The Revolution Is Late

Sunday, February 21st, 2010

Unemployment is high, stubbornly high, and many economists, including Administration economists, think the employment situation will not improve quickly.

The New York Times on Sunday had a story about this chronic unemployment, which contains the following quote by Allen Sinai:

“American business is about maximizing shareholder value,” said Allen Sinai, chief global economist at the research firm Decision Economics. “You basically don’t want workers. You hire less, and you try to find capital equipment to replace them.”

Allen Sinai is no left wing academic—he has been for many years a prominent forecaster of economic trends for major corporations and governments.

As Brian Leiter asks:

“One wonders if Mr. Sinai knows the pedigree for this insight about capitalism?  Or if he understands the consequence of this logic?”

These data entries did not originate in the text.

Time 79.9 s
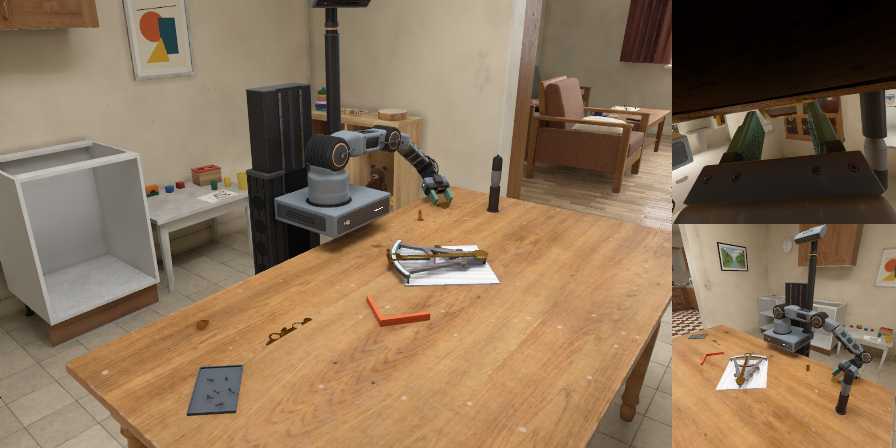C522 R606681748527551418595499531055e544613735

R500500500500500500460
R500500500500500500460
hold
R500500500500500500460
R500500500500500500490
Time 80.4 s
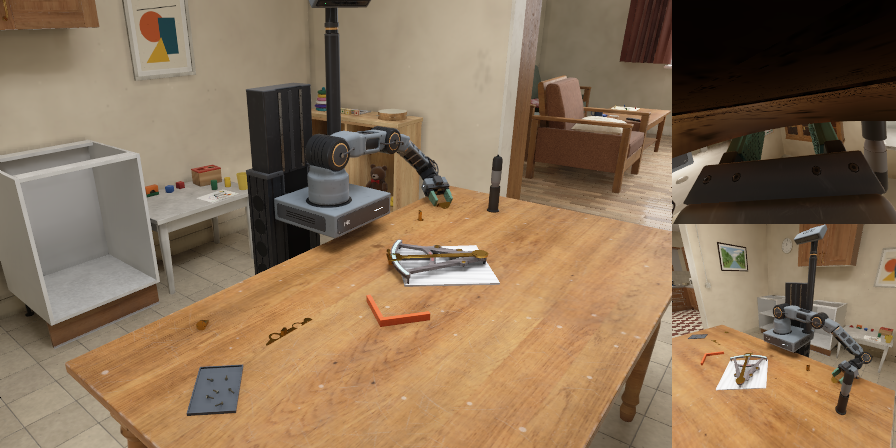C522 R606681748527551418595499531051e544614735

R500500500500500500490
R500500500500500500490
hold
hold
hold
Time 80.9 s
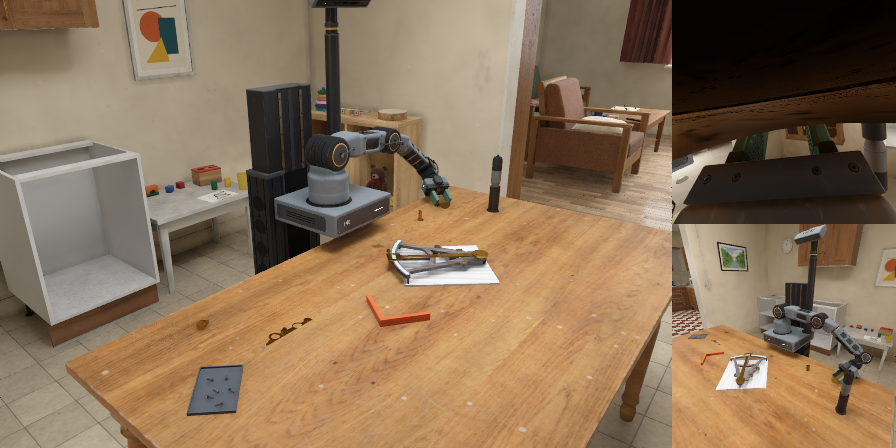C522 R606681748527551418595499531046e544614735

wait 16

The idea that capitalism will destroy itself by seeking efficiencies that will ultimately throw the people who buy its products out of work was one of Karl Marx’s main ideas.

Now it is being confirmed by the capitalists themselves.

Caring about Fairness

Thursday, February 18th, 2010

New research in neuroscience continues to have important implications for philosophical debates in ethics and political philosophy.

Via Colin Farrelly:

Political philosophers interested in abstract debates about equality vs priority and sufficiency should find this recent study in Nature Neuroscience of interest (as well as this News piece).

It is commonly assumed that the impulse to maximize one’s own self-interest is automatic and can be contrasted with the deliberative, reflective sentiments of prosocial actors who care about equality. But it seems that the decision-making of the latter is also automatic emotional processing. Here is the abstract of the paper:

‘Social value orientation’ characterizes individual differences in anchoring attitudes toward the division of resources. Here, by contrasting people with prosocial and individualistic orientations using functional magnetic resonance imaging, we demonstrate that degree of inequity aversion in prosocials is predictable from amygdala activity and unaffected by cognitive load. This result suggests that automatic emotional processing in the amygdala lies at the core of prosocial value orientation.

This is important research in support of an ethic of care and its political implications. It suggests that our concern for fairness and equality is rooted in the emotions, not in our capacity to reason impartially.

It supports my main argument in Reviving the Left.